The relative scarcity of resources intensifies the already significant pressure on scientists. They may want to publish results rapidly, since they face many competitors for limited grant money, academic positions, students, and influence. The scarcity means that a great many researchers will fail while only a few succeed. Once again, the temptation may be to rush research and to show it in the most positive light possible, even if it means fudging or exaggerating results.
Though the pressures facing scientists are very real, the problem of misconduct is not inevitable.
Intense competition can have a perverse effect on researchers, according to a 2007 study in the journal Science of Engineering and Ethics. Not only does it place undue pressure on scientists to succeed, it frequently leads to the withholding of information from colleagues, which undermines a system in which new discoveries build on the previous work of others. Researchers may feel compelled to withhold their results because of the pressure to be the first to publish. The study's authors propose that more investment in basic research from governments could alleviate some of these competitive pressures.

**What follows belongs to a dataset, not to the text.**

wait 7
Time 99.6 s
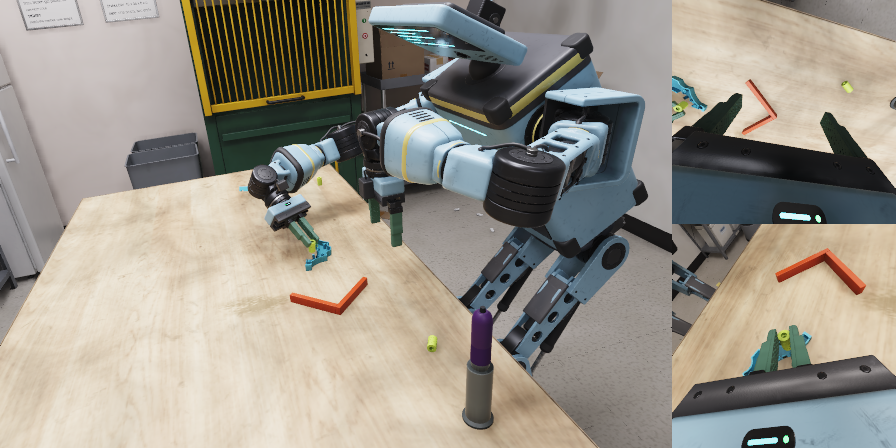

Scientific journals, although they play a part in publishing flawed science, can't be expected to investigate cases of suspected fraud, says the German science blogger Leonid Schneider. Schneider's writings helped to expose the Macchiarini affair.
"They just basically wait for someone to retract problematic papers," he says.
He also notes that, while American scientists can go to the Office of Research Integrity to report misconduct, whistleblowers in Europe have no external authority to whom they can appeal to investigate cases of fraud.
"They have to go to their employer, who has a vested interest in covering up cases of misconduct," he says.
Science is increasingly international. Major studies can include collaborators from several different countries, and he suggests there should be an international body accessible to all researchers that will investigate suspected fraud.
Ultimately, says Rosenberg, the scientific system must incorporate trust. "You trust co-authors when you write a paper, and peer reviewers at journals trust that scientists at research institutions like Karolinska are acting with integrity."
Without trust, the whole system falls apart. It's the trust of the public, an elusive asset once it has been betrayed, that science depends upon for its very existence. Scientific research is overwhelmingly financed by tax dollars, and the need for the goodwill of the public is more than an abstraction.
The Macchiarini affair raises a profound question of trust and responsibility: Should multiple co-authors be held responsible for a lead author's misconduct?
Karolinska apparently believes so. When the institution at last owned up to the scandal, it vindictively found Karl Henrik-Grinnemo, one of the whistleblowers, guilty of scientific misconduct as well. It also designated two other whistleblowers as "blameworthy" for their roles as co-authors of the papers on which Macchiarini was the lead author.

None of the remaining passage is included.